The Moussaoui case involved the Sixth Amendment rights of Zacarias Moussaoui, a French national of Moroccan ancestry who was the only U.S. defendant charged in the September 11 attacks. Moussaoui sought to call other terror suspects in U.S. custody to testify in his defense that he was not involved in the attacks. The government opposed any access to or written depositions from those witnesses on the grounds of protecting national security concerns. Instead of actual testimony, the government offered to provide the defense with written summaries, known as “substitutions”, of detainees’ testimonies. The Sixth Amendment of the U.S. Constitution ensures inter alia the right of the accused to “a speedy and public trail, by an impartial jury” and “to be confronted with witnesses against him.” The Amendment concurs with the International Covenant on Civil and Political Rights, which outlines a fundamental right to "examine, or have examined, the
witnesses against him and to obtain the attendance and examination of witnesses on his behalf under the same conditions as witnesses against him" (Art. 14). The United States signed and ratified the treaty with reservations in June 1992.

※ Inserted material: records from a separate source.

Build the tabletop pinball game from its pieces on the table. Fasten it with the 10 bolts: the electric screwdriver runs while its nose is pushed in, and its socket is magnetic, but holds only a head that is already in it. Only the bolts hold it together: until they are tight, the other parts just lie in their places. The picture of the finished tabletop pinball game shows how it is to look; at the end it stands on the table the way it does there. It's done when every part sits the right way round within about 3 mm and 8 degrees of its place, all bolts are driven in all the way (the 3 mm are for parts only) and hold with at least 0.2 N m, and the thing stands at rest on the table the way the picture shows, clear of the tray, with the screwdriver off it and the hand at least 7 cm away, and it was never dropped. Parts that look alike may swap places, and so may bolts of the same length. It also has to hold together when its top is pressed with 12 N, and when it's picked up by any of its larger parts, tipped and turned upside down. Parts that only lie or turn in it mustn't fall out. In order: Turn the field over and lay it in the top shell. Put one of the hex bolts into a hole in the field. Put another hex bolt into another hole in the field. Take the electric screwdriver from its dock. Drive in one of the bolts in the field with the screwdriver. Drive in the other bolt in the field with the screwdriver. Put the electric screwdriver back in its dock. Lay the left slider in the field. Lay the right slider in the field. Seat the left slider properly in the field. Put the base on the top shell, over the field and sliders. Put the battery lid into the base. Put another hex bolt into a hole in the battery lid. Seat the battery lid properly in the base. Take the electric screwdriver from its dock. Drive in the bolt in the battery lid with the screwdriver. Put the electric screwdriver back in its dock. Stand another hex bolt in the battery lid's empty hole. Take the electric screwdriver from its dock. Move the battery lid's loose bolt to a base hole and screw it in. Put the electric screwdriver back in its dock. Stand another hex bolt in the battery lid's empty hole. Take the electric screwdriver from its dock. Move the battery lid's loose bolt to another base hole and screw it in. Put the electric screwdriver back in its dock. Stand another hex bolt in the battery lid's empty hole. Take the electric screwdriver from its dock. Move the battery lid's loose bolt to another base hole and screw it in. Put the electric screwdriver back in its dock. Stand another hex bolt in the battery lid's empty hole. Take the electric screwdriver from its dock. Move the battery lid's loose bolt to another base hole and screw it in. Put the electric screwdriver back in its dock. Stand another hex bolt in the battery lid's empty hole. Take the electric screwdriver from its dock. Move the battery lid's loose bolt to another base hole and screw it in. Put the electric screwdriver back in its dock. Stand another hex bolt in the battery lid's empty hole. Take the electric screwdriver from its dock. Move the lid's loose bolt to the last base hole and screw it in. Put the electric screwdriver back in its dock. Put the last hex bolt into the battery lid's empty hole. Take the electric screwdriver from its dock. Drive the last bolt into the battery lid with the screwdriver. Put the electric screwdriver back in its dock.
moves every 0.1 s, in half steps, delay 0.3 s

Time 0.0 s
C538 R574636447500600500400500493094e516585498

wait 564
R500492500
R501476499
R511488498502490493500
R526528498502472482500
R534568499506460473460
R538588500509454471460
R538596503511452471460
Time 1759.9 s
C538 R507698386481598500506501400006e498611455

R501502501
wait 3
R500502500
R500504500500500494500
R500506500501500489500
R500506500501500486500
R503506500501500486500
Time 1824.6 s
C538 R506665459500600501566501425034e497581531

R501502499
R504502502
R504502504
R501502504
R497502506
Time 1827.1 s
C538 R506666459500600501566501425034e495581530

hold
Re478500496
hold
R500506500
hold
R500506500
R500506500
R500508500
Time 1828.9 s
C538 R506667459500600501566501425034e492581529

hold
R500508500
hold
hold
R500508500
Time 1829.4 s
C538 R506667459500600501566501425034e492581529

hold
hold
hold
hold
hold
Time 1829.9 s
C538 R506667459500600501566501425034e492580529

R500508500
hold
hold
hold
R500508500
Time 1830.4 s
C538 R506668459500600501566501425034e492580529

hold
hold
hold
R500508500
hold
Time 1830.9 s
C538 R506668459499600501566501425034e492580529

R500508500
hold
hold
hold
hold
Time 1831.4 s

Judge Williams ceded that Moussaoui had a constitutional right to information provided by witnesses in his favor and that the substitutions did not adequately protect that right. However, in her opinion, that individual right, as protected in the Bill of Rights, is inferior to the “Executive’s need to accomplish the war-making, national security, and foreign relations duties delegated to it by the Constitution.” Under the U.S. Constitution, Congress is authorized to declare war (art. 1, § 8 , cl. 18) while the President is empowered to serve as Commander in Chief (art. 2, § 2).